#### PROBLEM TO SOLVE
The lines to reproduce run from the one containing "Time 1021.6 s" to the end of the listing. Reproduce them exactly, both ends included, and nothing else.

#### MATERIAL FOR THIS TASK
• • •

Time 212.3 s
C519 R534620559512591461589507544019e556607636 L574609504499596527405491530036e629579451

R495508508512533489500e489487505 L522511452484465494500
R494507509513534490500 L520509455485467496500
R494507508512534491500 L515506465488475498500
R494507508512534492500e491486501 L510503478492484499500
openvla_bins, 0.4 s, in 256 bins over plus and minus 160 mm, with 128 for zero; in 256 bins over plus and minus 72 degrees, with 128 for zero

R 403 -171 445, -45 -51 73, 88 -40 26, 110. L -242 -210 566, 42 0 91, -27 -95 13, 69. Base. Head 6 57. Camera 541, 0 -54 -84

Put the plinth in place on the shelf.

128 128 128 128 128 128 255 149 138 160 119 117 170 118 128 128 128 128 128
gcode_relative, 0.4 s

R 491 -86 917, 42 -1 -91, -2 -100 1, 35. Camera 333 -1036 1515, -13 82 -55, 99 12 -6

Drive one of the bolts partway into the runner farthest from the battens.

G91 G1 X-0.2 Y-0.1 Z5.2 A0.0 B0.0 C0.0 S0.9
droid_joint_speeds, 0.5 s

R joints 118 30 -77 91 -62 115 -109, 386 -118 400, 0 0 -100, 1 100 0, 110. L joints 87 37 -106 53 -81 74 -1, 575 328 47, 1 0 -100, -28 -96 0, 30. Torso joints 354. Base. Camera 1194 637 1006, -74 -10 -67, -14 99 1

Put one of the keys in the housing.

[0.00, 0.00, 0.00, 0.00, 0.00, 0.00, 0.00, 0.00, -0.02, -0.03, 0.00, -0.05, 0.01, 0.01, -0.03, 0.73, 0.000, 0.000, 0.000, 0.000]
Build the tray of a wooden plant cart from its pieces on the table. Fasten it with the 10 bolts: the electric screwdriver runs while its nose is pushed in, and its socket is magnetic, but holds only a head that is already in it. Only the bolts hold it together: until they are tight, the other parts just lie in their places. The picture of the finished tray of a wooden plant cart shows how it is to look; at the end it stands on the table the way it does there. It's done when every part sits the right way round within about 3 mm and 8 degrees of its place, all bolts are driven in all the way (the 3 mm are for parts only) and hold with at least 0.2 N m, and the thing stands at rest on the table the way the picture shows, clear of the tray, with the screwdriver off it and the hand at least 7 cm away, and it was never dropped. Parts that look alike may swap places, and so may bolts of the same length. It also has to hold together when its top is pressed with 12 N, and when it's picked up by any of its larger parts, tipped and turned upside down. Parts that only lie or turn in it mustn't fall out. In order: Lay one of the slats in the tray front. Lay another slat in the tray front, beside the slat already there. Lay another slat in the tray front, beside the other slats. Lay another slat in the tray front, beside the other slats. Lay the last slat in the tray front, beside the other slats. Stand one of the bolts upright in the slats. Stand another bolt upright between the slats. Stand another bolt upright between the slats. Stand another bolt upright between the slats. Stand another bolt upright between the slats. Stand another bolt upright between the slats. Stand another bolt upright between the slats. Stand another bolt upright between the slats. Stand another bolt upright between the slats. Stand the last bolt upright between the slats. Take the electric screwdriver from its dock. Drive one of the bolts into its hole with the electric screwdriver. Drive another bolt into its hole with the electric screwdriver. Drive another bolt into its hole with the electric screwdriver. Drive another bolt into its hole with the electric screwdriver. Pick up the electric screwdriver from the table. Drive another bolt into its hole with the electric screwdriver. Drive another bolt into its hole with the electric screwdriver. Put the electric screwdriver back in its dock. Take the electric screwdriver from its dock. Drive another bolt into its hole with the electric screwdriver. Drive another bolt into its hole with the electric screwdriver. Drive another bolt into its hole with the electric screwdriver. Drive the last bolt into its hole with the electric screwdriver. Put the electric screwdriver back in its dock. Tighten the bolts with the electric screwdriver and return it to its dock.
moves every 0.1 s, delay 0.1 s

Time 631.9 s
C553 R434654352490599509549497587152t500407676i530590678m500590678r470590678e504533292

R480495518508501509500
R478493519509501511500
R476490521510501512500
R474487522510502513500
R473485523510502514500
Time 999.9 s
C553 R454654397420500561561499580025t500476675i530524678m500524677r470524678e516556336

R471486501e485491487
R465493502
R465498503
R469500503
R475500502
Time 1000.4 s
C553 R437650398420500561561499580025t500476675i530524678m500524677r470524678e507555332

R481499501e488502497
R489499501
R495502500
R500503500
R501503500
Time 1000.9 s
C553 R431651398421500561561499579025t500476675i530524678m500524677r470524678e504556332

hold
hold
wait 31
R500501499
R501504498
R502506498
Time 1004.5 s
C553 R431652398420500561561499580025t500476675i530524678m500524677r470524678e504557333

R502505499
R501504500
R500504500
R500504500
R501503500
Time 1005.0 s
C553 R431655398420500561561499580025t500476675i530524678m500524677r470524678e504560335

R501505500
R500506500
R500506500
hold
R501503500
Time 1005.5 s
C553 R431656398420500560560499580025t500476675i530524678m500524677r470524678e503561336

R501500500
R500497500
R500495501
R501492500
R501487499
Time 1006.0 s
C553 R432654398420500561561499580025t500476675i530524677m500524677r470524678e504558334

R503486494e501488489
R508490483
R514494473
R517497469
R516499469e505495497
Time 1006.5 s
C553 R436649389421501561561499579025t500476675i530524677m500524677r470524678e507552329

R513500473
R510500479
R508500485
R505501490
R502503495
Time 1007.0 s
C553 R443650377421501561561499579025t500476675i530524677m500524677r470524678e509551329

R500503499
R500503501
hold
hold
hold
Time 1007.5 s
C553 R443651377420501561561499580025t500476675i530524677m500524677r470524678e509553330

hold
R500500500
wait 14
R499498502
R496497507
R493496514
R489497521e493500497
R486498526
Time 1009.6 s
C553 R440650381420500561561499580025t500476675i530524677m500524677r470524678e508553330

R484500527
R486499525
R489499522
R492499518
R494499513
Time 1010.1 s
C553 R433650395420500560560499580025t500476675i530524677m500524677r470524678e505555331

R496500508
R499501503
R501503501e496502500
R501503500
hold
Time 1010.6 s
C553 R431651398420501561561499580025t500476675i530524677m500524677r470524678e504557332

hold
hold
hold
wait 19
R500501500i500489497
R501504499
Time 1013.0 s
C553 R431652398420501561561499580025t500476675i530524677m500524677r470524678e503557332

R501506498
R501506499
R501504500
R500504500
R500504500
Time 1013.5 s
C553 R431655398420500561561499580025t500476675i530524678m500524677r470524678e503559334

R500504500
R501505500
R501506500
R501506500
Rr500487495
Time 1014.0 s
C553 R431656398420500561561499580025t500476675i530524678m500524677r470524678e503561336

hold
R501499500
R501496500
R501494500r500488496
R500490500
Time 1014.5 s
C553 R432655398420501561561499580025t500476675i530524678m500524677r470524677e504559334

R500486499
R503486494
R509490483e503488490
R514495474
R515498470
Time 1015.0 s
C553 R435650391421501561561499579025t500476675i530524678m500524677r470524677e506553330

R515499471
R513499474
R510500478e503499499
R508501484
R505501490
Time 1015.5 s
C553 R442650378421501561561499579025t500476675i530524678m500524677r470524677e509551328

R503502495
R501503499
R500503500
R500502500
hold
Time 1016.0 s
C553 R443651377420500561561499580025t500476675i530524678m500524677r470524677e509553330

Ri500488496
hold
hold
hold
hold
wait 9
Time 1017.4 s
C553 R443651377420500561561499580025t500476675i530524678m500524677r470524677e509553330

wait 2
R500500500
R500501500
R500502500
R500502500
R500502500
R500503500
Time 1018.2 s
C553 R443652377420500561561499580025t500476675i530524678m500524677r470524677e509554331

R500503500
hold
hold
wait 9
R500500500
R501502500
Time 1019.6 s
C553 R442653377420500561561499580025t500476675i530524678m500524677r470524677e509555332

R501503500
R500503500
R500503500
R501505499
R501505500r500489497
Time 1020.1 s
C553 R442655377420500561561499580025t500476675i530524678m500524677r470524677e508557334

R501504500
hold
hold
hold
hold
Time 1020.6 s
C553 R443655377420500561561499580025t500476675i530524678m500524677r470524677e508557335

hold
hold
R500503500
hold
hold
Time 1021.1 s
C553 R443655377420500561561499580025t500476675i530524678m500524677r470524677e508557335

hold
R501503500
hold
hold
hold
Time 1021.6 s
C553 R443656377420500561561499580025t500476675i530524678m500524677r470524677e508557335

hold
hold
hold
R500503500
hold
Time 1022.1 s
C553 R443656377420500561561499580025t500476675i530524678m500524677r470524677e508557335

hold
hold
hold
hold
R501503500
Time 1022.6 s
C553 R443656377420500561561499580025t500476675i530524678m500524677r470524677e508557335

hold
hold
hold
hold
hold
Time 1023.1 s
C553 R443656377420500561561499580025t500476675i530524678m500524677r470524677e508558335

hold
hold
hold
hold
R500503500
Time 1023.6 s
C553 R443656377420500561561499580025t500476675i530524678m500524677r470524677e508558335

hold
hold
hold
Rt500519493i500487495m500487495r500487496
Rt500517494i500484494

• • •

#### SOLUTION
Time 1021.6 s
C553 R443656377420500561561499580025t500476675i530524678m500524677r470524677e508557335

hold
hold
hold
R500503500
hold
Time 1022.1 s
C553 R443656377420500561561499580025t500476675i530524678m500524677r470524677e508557335

hold
hold
hold
hold
R501503500
Time 1022.6 s
C553 R443656377420500561561499580025t500476675i530524678m500524677r470524677e508557335

hold
hold
hold
hold
hold
Time 1023.1 s
C553 R443656377420500561561499580025t500476675i530524678m500524677r470524677e508558335

hold
hold
hold
hold
R500503500
Time 1023.6 s
C553 R443656377420500561561499580025t500476675i530524678m500524677r470524677e508558335

hold
hold
hold
Rt500519493i500487495m500487495r500487496
Rt500517494i500484494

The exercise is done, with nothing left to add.